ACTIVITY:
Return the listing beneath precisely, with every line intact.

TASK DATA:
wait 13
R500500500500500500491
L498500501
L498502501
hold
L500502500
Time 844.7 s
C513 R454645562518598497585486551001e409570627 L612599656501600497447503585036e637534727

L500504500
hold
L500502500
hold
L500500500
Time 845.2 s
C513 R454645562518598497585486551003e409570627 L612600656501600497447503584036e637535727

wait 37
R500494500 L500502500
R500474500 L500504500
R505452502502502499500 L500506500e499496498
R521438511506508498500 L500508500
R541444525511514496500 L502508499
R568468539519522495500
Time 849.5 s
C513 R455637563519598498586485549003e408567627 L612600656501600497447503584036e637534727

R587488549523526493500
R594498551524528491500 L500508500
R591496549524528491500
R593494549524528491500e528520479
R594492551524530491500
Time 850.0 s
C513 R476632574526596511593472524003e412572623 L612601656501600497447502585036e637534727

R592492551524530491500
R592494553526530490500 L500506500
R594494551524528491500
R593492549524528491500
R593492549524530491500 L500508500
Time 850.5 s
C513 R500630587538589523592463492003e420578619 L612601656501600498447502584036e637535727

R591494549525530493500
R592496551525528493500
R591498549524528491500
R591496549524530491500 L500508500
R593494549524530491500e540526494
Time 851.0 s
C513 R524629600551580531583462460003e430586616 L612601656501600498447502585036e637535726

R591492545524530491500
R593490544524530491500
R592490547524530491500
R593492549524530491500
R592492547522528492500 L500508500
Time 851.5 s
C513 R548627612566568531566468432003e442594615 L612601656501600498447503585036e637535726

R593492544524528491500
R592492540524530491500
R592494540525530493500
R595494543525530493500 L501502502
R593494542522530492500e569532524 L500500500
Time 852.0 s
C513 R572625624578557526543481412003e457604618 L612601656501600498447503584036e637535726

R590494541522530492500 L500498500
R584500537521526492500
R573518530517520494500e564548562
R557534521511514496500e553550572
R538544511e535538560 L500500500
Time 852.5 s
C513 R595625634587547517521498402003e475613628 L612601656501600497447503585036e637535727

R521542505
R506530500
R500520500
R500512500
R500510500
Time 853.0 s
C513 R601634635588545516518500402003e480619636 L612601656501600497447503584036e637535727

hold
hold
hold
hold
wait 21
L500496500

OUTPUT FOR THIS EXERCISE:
wait 13
R500500500500500500491
L498500501
L498502501
hold
L500502500
Time 844.7 s
C513 R454645562518598497585486551001e409570627 L612599656501600497447503585036e637534727

L500504500
hold
L500502500
hold
L500500500
Time 845.2 s
C513 R454645562518598497585486551003e409570627 L612600656501600497447503584036e637535727

wait 37
R500494500 L500502500
R500474500 L500504500
R505452502502502499500 L500506500e499496498
R521438511506508498500 L500508500
R541444525511514496500 L502508499
R568468539519522495500
Time 849.5 s
C513 R455637563519598498586485549003e408567627 L612600656501600497447503584036e637534727

R587488549523526493500
R594498551524528491500 L500508500
R591496549524528491500
R593494549524528491500e528520479
R594492551524530491500
Time 850.0 s
C513 R476632574526596511593472524003e412572623 L612601656501600497447502585036e637534727

R592492551524530491500
R592494553526530490500 L500506500
R594494551524528491500
R593492549524528491500
R593492549524530491500 L500508500
Time 850.5 s
C513 R500630587538589523592463492003e420578619 L612601656501600498447502584036e637535727

R591494549525530493500
R592496551525528493500
R591498549524528491500
R591496549524530491500 L500508500
R593494549524530491500e540526494
Time 851.0 s
C513 R524629600551580531583462460003e430586616 L612601656501600498447502585036e637535726

R591492545524530491500
R593490544524530491500
R592490547524530491500
R593492549524530491500
R592492547522528492500 L500508500
Time 851.5 s
C513 R548627612566568531566468432003e442594615 L612601656501600498447503585036e637535726

R593492544524528491500
R592492540524530491500
R592494540525530493500
R595494543525530493500 L501502502
R593494542522530492500e569532524 L500500500
Time 852.0 s
C513 R572625624578557526543481412003e457604618 L612601656501600498447503584036e637535726

R590494541522530492500 L500498500
R584500537521526492500
R573518530517520494500e564548562
R557534521511514496500e553550572
R538544511e535538560 L500500500
Time 852.5 s
C513 R595625634587547517521498402003e475613628 L612601656501600497447503585036e637535727

R521542505
R506530500
R500520500
R500512500
R500510500
Time 853.0 s
C513 R601634635588545516518500402003e480619636 L612601656501600497447503584036e637535727

hold
hold
hold
hold
wait 21
L500496500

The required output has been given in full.